Юрке хотелось плакать от радости, но он крепился и лишь двигал бровями да дергал носом, словно кролик. Щеки и уши его пылали огнем.
Дома, узнав, что ее сын избран старостой, мать всплеснула радостно руками и долго смотрела на сына:
— Юрочка, сыночек мой!.. Тебя выбрали старостой!.. Умненький мой!.. — Она опустилась перед ним на колени, поправила на нем воротничок рубашки и, глядя глаза в глаза, продолжала: — Теперь только учись. Учись, учись и учись! Перед тобой открывается большая дорога. Ты будешь первым, везде первым, ты станешь известным. Тебя будут все время выбирать и выбирать, и потом, когда вырастешь, тебя выберут на самую высокую должность, и ты будешь жить в городе в просторной квартире, и тебя будут возить на машине. Только учись, учись и учись. Не ленись. Вам что задали? Крючочки? Вот садись и пиши. Напиши их сначала на бумажке, натренируйся как следует и покажи мне, а потом уже перепишешь в тетрадочку. Садись, моя умница, учись, моя надежда, моя радость!.. — Она встала, громко и властно позвала: — Ксения, где ты? Не шуми и не мешай Юре — он уроки будет учить! Ну-ка марш на улицу, растрепа! — Она шлепнула девочку по заднице.
Весь год Лизка ходила за Юркой как привязанная. И в школу, и со школы, и даже на переменках вилась вокруг него преданной собачонкой. Если и отставала на какое-то время, то только для того, чтобы раздобыть и принести Юрке какую-нибудь новость. Подойдет, станет сзади и шепчет таинственно:
— А Ленька Горшков назвал тебя Чижиком-Пыжиком… — Скажет и тут же старается подсластить пилюлю: — А он сам Горшок. Правда?
Юрка вскипал от этих доносов, но Лизку почему-то не гнал, а кивал поощрительно и искал глазами Леньку. Леньки поблизости не было, и донос застревал в Юркином сердце острой занозой: «Ладно, я ему это припомню!..»
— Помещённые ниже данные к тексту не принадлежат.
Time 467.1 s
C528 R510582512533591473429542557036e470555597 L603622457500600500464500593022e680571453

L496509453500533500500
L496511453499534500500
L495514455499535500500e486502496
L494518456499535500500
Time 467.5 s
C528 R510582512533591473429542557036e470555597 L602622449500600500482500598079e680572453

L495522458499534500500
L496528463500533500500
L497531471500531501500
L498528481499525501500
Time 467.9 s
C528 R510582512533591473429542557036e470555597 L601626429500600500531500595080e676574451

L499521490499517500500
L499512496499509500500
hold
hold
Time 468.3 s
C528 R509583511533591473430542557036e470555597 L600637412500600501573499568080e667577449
— А Васька Юдин говорит: «Сирота-задавака. Сирота-любимчик». И еще сказал: «Сирота-подлиза».
Юрка вспыхивал гневом — это уже было посерьезней, чем просто «Чижик-Пыжик». Такие вещи безнаказанно оставлять нельзя. Он подходил к Юдину и спрашивал в упор:
— Говорил? Признавайся: говорил?
Васька Юдин от такого напора отступал, оправдывался:
— Верь больше этой ябеде… Она наплетет тебе сорок бочек арестантов и два ящика гвоздей.
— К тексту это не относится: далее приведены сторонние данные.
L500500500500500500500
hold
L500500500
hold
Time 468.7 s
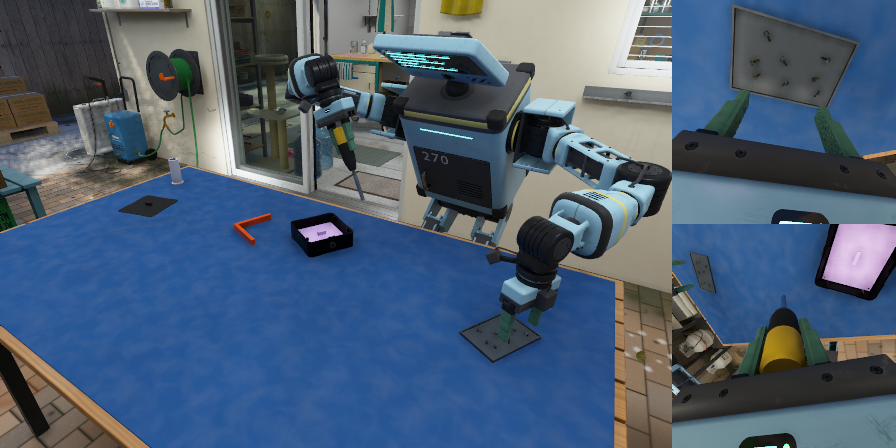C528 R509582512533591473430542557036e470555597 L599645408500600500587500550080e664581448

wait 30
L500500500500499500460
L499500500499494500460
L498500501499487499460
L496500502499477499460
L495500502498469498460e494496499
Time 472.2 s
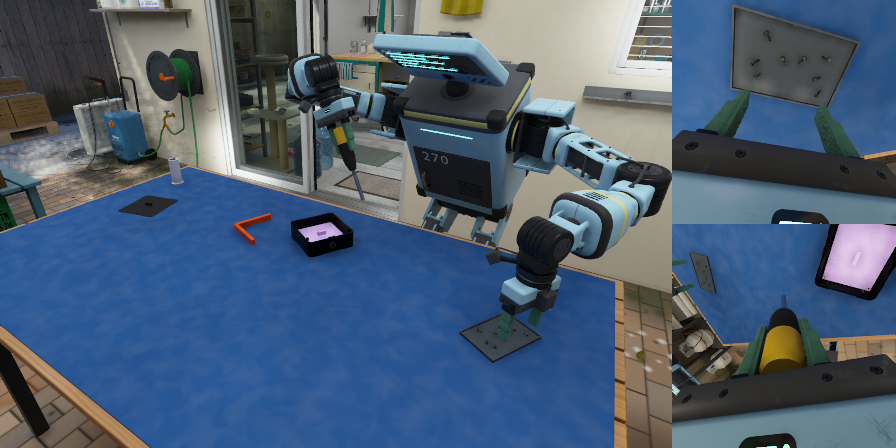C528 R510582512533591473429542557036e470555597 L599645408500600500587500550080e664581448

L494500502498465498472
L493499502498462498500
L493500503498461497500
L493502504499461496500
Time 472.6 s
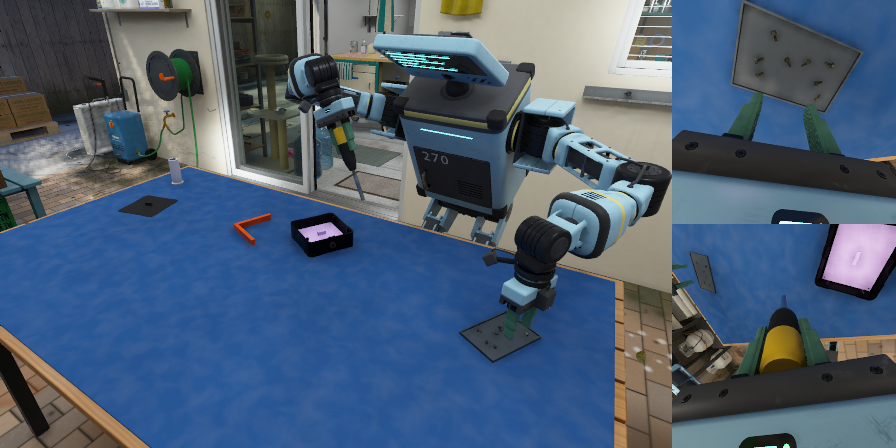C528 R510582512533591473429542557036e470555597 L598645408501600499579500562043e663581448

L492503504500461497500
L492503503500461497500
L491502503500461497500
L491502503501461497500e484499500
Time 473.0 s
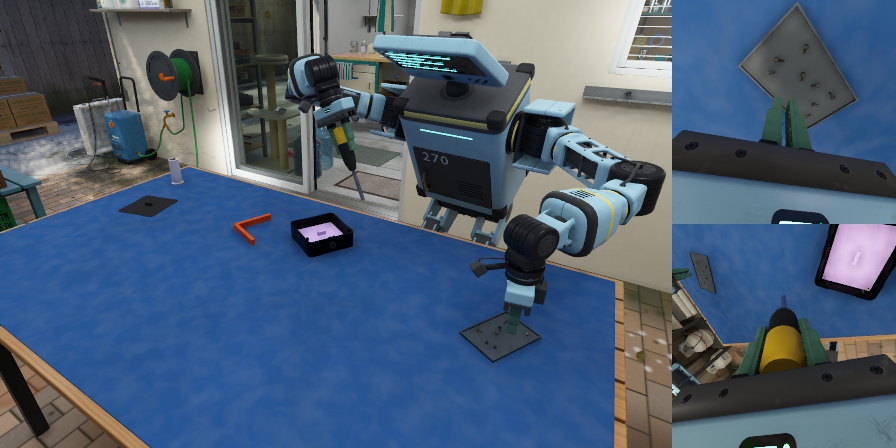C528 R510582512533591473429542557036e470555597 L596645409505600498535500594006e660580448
— Говорил, говорил! — выскакивала наперед Лизка.
— Смотри!.. — предупреждал Юрка грозно и отходил с видом победителя. До драки дело доводить опасался: как-никак он староста, да и на силенки свои Юрка не очень рассчитывал — слабоват. Юрка старался «без драки попасть в большие забияки». Но это ему удавалось не всегда.
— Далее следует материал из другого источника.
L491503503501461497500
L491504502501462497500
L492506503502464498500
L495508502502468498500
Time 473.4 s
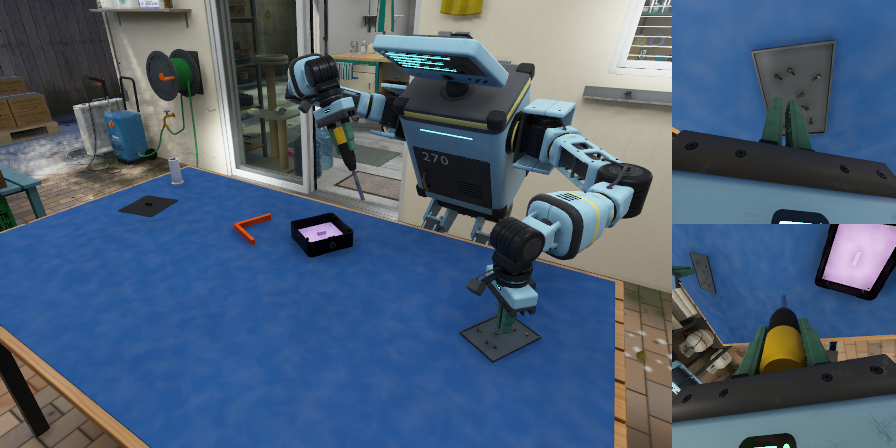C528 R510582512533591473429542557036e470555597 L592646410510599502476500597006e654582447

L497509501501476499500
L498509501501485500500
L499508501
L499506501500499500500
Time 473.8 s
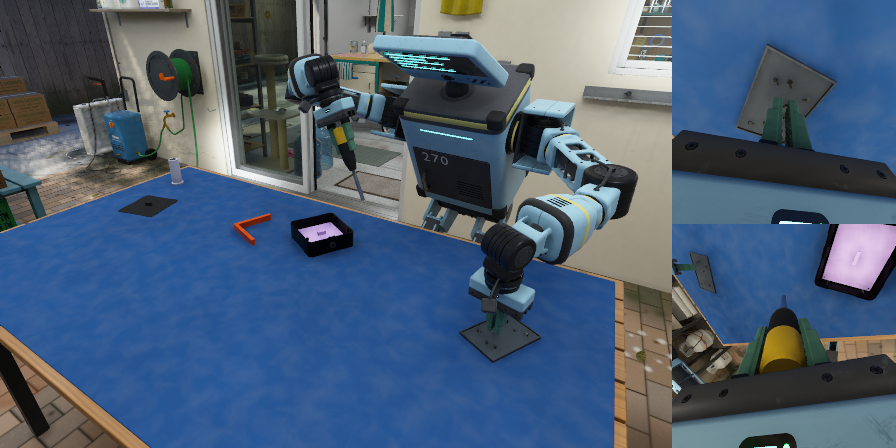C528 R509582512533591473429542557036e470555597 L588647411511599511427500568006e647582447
Как-то после уроков, когда уже вышли за школьный сад, Лизка дернула Юрку за рукав и кивнула на ребят. Ленька Горшков что-то говорил им, и те хихикали, поглядывая на Юрку с Лизкой.
— Он говорит им, будто мы с тобой жених и невеста, — пояснила Лизка, и было видно, что для нее самой слаще меда такая молва: глаза ее замаслились, как у взрослой, и она даже прильнула к Юрке по-родственному. А тот вдруг вспыхнул, оттолкнул ее, подскочил к Леньке:
— Ты чего сплетни распускаешь?
— Во! Сплетни! Видали такого! — Ленька засмеялся издевательски и обернулся к ребятам за поддержкой: — Будто не видно!
— Что тебе видно? Что тебе видно? — наступал Юрка на Леньку.
— При чем тут я? — развел руками Ленька. — Все видно: Лиза и подлиза!
— Я подлиза? Я подлиза? — выходил из себя Юрка и от обиды, и от того, что Ленька не отступал. — Да я тебя сейчас!.. — Юрка замахнулся, чтобы ударить обидчика, но Ленька опередил — толкнул его в грудь. Юрка стоял как раз на замерзшей лужице, поскользнулся, не удержался и шмякнулся на задницу, громко клацнув зубами. Все смеялись, окружив Юрку, который сидел на дороге в неуклюжей позе, словно подбитая ворона. Злоба душила его: была бы сила — всех переколотил бы, никого не пощадил. Почувствовав во рту солоноватость, он сплюнул себе на ладонь и, увидев кровь, заревел во весь голос. Быстро поднялся и побежал домой, оглашая улицу воплем и размазывая по лицу красную слюну.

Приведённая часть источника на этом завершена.